With the inglaze of porcelain , the colors are applied to the glaze coating of the already burned-out body . They are either applied evenly with a brush or sprayed on with a paint gun; in screen printing decorations produced are either flashed (decal) or pushed from the paper to the porcelain (slide picture). During the final decor firing , the colors sink into the softening glaze at high temperatures and are permanently protected against normal mechanical and chemical loads (acid resistance, alkali resistance, dishwasher resistance) through this close connection. In-glaze decorations are comparatively expensive and not suitable for decorations with sharp contours.

Sharp fire color

The decor should be permanently bonded to the porcelain body as resistant to liquids and mechanical wear as possible. This requires dyes that fuse with the body or glaze at relatively high temperatures or are part of the same.
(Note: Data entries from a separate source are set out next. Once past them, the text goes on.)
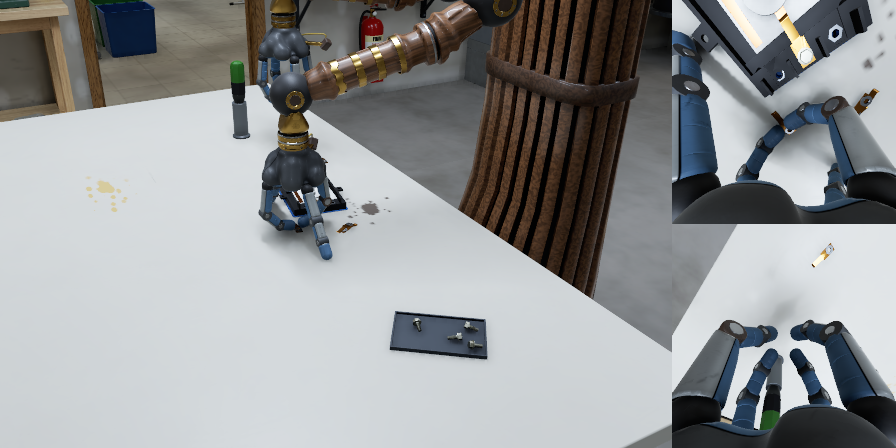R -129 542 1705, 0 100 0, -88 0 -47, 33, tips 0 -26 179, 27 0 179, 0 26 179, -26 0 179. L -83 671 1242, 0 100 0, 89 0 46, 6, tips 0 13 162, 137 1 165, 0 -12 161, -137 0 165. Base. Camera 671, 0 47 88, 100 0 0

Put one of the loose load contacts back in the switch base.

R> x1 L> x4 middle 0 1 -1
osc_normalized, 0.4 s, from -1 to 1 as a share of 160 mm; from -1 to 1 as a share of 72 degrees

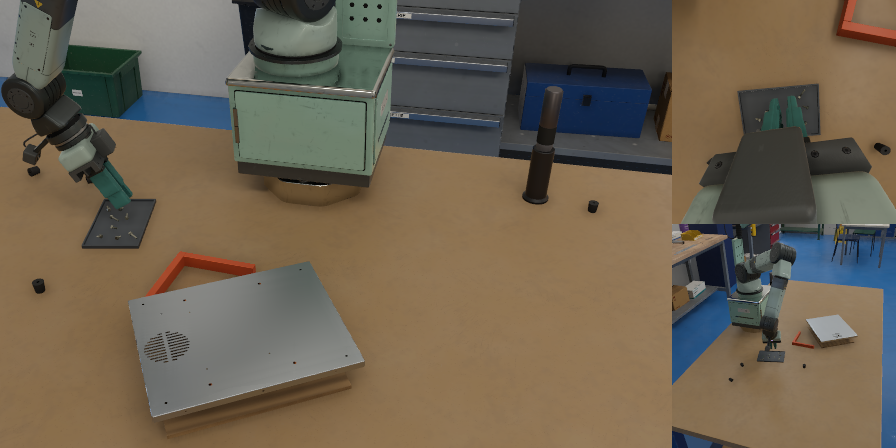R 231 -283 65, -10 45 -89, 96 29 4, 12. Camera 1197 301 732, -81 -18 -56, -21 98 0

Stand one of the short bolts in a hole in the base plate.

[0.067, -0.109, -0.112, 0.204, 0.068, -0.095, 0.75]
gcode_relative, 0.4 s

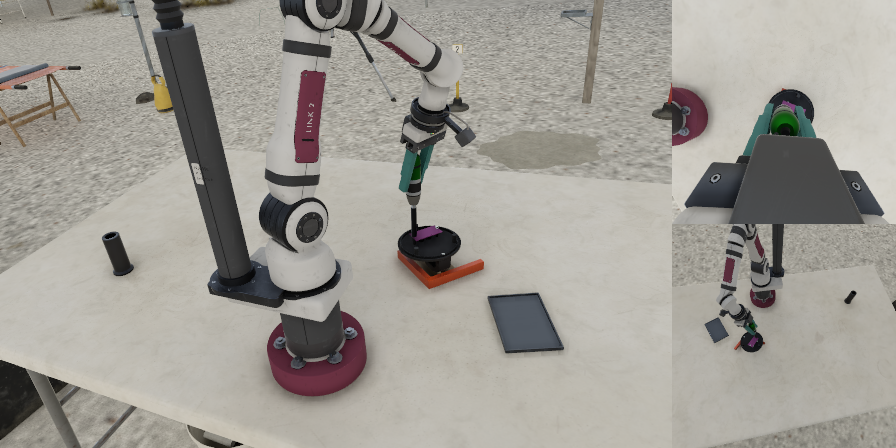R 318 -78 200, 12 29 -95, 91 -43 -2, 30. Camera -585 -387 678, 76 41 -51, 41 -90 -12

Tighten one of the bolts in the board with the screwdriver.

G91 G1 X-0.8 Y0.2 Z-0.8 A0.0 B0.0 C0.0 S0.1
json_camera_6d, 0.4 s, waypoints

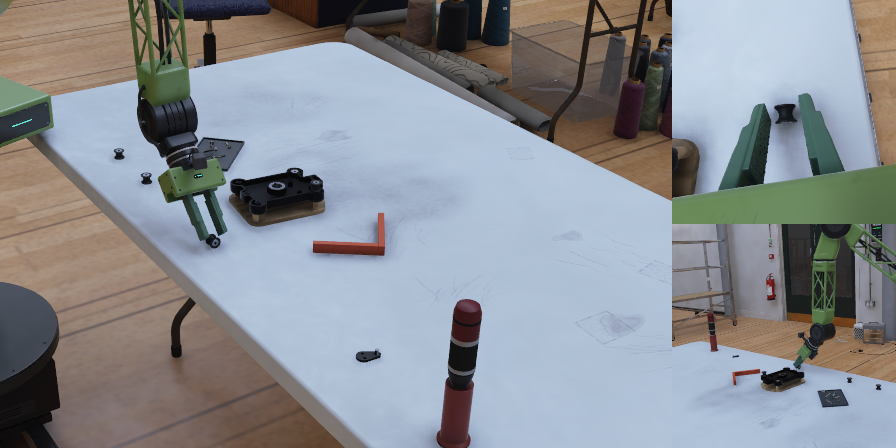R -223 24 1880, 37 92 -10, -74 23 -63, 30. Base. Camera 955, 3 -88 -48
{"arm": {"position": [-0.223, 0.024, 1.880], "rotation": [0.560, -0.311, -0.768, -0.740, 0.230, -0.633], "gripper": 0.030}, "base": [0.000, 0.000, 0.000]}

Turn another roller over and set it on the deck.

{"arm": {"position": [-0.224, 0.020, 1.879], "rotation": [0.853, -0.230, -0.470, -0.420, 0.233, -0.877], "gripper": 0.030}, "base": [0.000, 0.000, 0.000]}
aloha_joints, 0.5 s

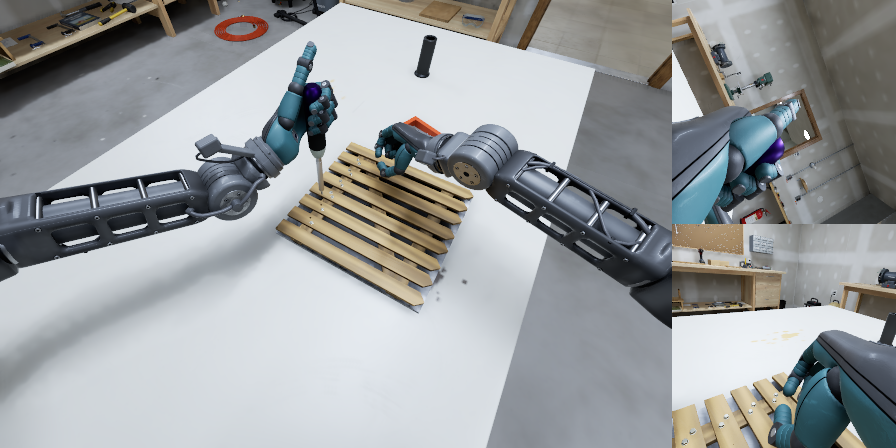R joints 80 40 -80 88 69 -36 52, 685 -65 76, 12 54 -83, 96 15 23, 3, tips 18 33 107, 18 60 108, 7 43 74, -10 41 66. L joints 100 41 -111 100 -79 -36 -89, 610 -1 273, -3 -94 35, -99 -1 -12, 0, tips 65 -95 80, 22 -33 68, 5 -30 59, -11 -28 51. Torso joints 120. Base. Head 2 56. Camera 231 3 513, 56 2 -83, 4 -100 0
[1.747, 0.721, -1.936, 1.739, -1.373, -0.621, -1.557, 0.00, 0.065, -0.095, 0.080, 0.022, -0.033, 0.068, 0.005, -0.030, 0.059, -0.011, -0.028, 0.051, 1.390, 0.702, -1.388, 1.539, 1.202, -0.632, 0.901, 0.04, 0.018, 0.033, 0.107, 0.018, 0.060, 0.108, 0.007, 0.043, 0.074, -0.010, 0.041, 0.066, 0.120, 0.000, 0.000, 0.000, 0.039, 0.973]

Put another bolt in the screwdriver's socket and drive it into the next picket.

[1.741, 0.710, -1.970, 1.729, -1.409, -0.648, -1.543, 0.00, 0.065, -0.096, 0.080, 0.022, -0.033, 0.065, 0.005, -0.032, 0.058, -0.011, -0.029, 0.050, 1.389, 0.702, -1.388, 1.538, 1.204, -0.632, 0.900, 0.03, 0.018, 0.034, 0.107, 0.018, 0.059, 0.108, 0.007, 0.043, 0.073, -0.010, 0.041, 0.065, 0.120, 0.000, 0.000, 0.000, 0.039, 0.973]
The hot-fire colors used here (also in-glaze colors or large-fire colors, stoving temperature 1350 ° C-1400 ° C) and the modern sink-in colors (stoving temperature 1200 ° C-1280 ° C) are glass fluxes that contain metal oxides with high burning stability as color pigments , e.g. B. antimony or ocher yellow, iron orange, cobalt blue, chrome or copper oxide green and manganese violet or red.

See also

literature

  • Joseph Hoffmann: Technology of fine ceramics . Leipzig: VEB German publishing house for basic industry, 1987, 8th edition, ISBN 3-342-00169-0 .
  • Bettina Schuster: Meissen. Stories about the past and present of Europe's oldest porcelain factory . Munich: Orbis Verlag, 1996, ISBN 3-572-00811-5 .
  • Günther Sterba: Utility porcelain from Meissen . Edition Leipzig, 1988, ISBN 3-361-00193-5 .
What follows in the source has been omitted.